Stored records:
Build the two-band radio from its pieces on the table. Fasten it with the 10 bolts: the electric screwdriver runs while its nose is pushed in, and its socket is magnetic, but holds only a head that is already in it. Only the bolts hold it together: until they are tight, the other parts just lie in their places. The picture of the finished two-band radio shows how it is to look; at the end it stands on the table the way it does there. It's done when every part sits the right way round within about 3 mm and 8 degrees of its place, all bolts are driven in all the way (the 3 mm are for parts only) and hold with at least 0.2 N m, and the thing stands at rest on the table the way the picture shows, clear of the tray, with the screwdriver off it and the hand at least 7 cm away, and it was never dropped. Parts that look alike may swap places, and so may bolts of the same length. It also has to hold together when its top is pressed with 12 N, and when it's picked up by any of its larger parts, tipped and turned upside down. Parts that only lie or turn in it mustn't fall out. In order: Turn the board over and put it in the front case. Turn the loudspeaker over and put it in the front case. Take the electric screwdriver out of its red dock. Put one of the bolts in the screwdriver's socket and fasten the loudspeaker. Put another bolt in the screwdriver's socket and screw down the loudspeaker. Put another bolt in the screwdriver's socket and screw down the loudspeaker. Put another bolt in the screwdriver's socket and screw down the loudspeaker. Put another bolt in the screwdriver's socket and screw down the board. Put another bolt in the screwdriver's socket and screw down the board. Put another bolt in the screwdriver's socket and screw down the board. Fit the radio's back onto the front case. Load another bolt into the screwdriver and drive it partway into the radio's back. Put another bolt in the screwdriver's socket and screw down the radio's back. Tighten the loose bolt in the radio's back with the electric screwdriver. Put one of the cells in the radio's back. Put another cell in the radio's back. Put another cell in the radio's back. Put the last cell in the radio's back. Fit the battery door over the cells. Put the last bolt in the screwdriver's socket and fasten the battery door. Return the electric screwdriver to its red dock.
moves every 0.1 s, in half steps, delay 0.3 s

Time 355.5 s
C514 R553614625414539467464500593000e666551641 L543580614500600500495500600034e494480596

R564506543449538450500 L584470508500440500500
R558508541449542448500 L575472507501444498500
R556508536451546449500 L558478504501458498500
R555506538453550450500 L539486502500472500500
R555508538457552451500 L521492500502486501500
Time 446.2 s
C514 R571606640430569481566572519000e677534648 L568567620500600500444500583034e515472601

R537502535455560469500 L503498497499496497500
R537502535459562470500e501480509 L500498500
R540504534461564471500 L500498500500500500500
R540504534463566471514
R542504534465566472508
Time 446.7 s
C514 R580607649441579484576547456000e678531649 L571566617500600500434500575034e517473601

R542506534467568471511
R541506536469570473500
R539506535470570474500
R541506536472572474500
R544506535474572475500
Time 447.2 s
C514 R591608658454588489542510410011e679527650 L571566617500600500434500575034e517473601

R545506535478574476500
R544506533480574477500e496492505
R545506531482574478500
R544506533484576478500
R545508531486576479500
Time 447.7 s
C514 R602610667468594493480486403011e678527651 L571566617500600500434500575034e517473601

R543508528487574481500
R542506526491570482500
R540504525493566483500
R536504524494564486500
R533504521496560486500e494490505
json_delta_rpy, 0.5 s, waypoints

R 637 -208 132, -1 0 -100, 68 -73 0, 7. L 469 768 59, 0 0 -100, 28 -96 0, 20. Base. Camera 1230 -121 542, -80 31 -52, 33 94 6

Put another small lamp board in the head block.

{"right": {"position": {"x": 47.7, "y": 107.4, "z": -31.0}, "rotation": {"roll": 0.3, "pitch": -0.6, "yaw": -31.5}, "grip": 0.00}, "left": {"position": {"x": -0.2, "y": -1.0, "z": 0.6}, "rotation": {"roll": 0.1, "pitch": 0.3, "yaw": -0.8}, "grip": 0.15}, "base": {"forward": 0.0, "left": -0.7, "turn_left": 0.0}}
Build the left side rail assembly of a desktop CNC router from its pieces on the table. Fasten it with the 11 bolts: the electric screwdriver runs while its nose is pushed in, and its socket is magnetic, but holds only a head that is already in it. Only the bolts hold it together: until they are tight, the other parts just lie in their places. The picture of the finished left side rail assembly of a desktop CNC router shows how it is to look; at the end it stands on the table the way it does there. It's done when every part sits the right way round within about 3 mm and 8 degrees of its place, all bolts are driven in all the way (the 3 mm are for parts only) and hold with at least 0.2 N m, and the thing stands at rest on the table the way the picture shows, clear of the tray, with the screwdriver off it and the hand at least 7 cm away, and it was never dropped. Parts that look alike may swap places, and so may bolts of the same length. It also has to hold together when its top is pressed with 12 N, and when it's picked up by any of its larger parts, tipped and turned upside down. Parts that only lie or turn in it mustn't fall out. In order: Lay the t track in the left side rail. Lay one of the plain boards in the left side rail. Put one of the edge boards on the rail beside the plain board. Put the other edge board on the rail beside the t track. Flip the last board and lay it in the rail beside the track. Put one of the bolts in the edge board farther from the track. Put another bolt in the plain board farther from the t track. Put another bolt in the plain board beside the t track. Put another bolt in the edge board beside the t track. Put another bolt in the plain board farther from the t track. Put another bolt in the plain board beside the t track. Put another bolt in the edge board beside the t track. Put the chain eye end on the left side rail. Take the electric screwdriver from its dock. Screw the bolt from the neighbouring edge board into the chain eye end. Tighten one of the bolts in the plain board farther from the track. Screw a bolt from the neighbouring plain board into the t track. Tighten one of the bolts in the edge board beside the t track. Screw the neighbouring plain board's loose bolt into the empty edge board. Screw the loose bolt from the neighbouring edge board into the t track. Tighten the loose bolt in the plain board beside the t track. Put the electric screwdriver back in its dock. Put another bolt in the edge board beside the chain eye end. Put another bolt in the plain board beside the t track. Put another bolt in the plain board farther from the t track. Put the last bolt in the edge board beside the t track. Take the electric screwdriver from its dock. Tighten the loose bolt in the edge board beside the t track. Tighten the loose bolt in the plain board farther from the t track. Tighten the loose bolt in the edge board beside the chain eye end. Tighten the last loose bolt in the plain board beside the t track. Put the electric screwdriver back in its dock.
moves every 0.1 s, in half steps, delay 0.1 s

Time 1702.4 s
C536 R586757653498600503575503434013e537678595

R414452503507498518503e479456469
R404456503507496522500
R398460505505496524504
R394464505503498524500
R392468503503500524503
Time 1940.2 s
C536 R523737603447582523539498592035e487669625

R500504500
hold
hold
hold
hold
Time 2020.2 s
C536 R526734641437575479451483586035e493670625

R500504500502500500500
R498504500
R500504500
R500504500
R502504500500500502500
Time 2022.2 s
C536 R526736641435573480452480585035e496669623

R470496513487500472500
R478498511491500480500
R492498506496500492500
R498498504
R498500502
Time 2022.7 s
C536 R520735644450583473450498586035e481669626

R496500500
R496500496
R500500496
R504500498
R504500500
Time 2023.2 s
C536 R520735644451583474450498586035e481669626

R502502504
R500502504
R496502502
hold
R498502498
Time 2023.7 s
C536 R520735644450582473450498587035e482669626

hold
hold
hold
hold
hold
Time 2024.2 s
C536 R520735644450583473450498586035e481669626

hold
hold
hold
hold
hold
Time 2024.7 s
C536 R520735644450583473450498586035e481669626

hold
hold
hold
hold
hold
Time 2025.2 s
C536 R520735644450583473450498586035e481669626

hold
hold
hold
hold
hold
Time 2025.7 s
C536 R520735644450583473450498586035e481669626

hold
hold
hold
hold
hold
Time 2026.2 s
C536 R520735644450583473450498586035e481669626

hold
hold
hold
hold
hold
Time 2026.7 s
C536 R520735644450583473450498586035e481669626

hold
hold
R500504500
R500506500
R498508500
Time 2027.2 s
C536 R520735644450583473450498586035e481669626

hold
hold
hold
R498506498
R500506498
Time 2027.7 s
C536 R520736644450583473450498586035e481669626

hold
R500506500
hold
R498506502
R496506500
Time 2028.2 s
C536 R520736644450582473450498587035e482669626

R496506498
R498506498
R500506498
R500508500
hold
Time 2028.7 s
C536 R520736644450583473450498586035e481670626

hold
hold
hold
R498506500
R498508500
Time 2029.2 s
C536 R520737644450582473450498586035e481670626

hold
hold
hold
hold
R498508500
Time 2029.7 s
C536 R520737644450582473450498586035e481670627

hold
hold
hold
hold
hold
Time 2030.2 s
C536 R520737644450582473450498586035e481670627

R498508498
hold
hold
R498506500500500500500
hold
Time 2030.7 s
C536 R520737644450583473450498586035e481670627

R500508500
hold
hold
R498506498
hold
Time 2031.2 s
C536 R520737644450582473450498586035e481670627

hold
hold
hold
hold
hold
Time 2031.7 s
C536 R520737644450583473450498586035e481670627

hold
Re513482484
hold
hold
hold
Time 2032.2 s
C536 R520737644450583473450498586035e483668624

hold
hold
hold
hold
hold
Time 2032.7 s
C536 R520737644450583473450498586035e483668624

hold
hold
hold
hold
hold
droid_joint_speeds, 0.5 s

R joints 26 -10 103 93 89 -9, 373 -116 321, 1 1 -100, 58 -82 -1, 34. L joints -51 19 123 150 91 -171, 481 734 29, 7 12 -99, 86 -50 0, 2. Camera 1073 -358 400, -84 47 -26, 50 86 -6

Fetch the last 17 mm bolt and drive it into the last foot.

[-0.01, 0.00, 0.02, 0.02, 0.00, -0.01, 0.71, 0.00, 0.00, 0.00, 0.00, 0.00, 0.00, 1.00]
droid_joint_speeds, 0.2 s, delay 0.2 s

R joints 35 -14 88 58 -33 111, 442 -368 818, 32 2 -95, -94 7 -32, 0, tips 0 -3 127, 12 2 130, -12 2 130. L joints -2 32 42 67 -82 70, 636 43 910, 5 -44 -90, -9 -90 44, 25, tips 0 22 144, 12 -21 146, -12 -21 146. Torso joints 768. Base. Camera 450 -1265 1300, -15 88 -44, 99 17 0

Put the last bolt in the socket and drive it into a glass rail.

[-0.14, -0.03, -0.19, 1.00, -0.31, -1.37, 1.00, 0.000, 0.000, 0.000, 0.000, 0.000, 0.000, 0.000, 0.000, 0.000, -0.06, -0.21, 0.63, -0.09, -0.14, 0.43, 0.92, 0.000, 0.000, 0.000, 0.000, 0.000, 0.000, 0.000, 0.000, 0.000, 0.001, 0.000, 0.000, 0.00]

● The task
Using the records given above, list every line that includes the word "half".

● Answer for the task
moves every 0.1 s, in half steps, delay 0.3 s
moves every 0.1 s, in half steps, delay 0.1 s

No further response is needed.